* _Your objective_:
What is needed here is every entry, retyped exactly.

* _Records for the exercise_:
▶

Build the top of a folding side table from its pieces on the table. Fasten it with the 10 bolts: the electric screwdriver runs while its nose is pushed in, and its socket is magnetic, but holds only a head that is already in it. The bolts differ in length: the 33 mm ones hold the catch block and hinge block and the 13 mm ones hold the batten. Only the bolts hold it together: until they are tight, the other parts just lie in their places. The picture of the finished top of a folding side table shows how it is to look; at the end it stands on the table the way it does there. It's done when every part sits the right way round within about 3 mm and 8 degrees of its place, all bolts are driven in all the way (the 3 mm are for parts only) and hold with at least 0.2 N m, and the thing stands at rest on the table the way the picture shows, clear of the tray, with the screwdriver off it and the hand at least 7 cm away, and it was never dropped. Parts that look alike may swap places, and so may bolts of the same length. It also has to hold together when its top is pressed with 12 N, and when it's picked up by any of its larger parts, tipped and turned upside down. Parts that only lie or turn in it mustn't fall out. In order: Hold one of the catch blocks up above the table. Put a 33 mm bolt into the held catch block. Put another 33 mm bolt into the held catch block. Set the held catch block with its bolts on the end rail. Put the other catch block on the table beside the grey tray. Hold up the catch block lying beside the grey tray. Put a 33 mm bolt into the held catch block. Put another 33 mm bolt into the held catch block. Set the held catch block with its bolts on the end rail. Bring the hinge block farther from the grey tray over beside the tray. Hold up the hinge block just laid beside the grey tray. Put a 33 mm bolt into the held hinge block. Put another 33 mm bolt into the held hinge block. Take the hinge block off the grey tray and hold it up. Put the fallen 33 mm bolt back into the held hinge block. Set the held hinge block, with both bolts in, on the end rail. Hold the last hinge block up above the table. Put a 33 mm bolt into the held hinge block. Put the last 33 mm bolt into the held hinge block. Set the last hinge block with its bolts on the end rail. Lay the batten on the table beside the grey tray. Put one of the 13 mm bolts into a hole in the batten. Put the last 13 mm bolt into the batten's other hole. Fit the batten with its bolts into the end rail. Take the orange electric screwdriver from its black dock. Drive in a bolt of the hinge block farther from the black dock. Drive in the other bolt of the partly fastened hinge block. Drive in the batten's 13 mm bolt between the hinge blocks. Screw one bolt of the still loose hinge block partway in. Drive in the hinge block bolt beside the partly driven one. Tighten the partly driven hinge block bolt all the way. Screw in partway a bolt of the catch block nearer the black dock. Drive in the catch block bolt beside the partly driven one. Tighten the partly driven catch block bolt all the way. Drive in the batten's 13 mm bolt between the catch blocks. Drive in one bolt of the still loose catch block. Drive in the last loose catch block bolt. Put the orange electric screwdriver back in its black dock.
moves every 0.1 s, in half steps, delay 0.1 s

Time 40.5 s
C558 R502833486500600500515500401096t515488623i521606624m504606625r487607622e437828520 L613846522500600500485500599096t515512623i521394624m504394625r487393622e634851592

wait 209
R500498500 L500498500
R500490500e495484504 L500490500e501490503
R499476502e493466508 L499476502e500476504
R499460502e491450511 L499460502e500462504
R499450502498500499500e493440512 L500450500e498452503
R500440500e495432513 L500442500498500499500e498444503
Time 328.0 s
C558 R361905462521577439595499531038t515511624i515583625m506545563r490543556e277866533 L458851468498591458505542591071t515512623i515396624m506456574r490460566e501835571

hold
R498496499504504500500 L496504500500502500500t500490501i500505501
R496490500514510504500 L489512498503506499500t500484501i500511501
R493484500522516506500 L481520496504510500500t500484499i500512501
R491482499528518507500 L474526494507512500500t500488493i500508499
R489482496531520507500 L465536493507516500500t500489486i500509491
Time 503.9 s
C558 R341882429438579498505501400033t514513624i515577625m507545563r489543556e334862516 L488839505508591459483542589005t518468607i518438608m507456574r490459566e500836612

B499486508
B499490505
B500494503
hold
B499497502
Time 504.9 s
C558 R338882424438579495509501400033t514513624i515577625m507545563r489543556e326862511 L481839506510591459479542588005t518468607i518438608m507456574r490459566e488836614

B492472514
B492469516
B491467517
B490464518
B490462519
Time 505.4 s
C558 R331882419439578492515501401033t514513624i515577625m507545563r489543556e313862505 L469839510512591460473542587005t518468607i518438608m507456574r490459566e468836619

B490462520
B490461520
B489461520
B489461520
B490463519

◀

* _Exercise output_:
Build the top of a folding side table from its pieces on the table. Fasten it with the 10 bolts: the electric screwdriver runs while its nose is pushed in, and its socket is magnetic, but holds only a head that is already in it. The bolts differ in length: the 33 mm ones hold the catch block and hinge block and the 13 mm ones hold the batten. Only the bolts hold it together: until they are tight, the other parts just lie in their places. The picture of the finished top of a folding side table shows how it is to look; at the end it stands on the table the way it does there. It's done when every part sits the right way round within about 3 mm and 8 degrees of its place, all bolts are driven in all the way (the 3 mm are for parts only) and hold with at least 0.2 N m, and the thing stands at rest on the table the way the picture shows, clear of the tray, with the screwdriver off it and the hand at least 7 cm away, and it was never dropped. Parts that look alike may swap places, and so may bolts of the same length. It also has to hold together when its top is pressed with 12 N, and when it's picked up by any of its larger parts, tipped and turned upside down. Parts that only lie or turn in it mustn't fall out. In order: Hold one of the catch blocks up above the table. Put a 33 mm bolt into the held catch block. Put another 33 mm bolt into the held catch block. Set the held catch block with its bolts on the end rail. Put the other catch block on the table beside the grey tray. Hold up the catch block lying beside the grey tray. Put a 33 mm bolt into the held catch block. Put another 33 mm bolt into the held catch block. Set the held catch block with its bolts on the end rail. Bring the hinge block farther from the grey tray over beside the tray. Hold up the hinge block just laid beside the grey tray. Put a 33 mm bolt into the held hinge block. Put another 33 mm bolt into the held hinge block. Take the hinge block off the grey tray and hold it up. Put the fallen 33 mm bolt back into the held hinge block. Set the held hinge block, with both bolts in, on the end rail. Hold the last hinge block up above the table. Put a 33 mm bolt into the held hinge block. Put the last 33 mm bolt into the held hinge block. Set the last hinge block with its bolts on the end rail. Lay the batten on the table beside the grey tray. Put one of the 13 mm bolts into a hole in the batten. Put the last 13 mm bolt into the batten's other hole. Fit the batten with its bolts into the end rail. Take the orange electric screwdriver from its black dock. Drive in a bolt of the hinge block farther from the black dock. Drive in the other bolt of the partly fastened hinge block. Drive in the batten's 13 mm bolt between the hinge blocks. Screw one bolt of the still loose hinge block partway in. Drive in the hinge block bolt beside the partly driven one. Tighten the partly driven hinge block bolt all the way. Screw in partway a bolt of the catch block nearer the black dock. Drive in the catch block bolt beside the partly driven one. Tighten the partly driven catch block bolt all the way. Drive in the batten's 13 mm bolt between the catch blocks. Drive in one bolt of the still loose catch block. Drive in the last loose catch block bolt. Put the orange electric screwdriver back in its black dock.
moves every 0.1 s, in half steps, delay 0.1 s

Time 40.5 s
C558 R502833486500600500515500401096t515488623i521606624m504606625r487607622e437828520 L613846522500600500485500599096t515512623i521394624m504394625r487393622e634851592

wait 209
R500498500 L500498500
R500490500e495484504 L500490500e501490503
R499476502e493466508 L499476502e500476504
R499460502e491450511 L499460502e500462504
R499450502498500499500e493440512 L500450500e498452503
R500440500e495432513 L500442500498500499500e498444503
Time 328.0 s
C558 R361905462521577439595499531038t515511624i515583625m506545563r490543556e277866533 L458851468498591458505542591071t515512623i515396624m506456574r490460566e501835571

hold
R498496499504504500500 L496504500500502500500t500490501i500505501
R496490500514510504500 L489512498503506499500t500484501i500511501
R493484500522516506500 L481520496504510500500t500484499i500512501
R491482499528518507500 L474526494507512500500t500488493i500508499
R489482496531520507500 L465536493507516500500t500489486i500509491
Time 503.9 s
C558 R341882429438579498505501400033t514513624i515577625m507545563r489543556e334862516 L488839505508591459483542589005t518468607i518438608m507456574r490459566e500836612

B499486508
B499490505
B500494503
hold
B499497502
Time 504.9 s
C558 R338882424438579495509501400033t514513624i515577625m507545563r489543556e326862511 L481839506510591459479542588005t518468607i518438608m507456574r490459566e488836614

B492472514
B492469516
B491467517
B490464518
B490462519
Time 505.4 s
C558 R331882419439578492515501401033t514513624i515577625m507545563r489543556e313862505 L469839510512591460473542587005t518468607i518438608m507456574r490459566e468836619

B490462520
B490461520
B489461520
B489461520
B490463519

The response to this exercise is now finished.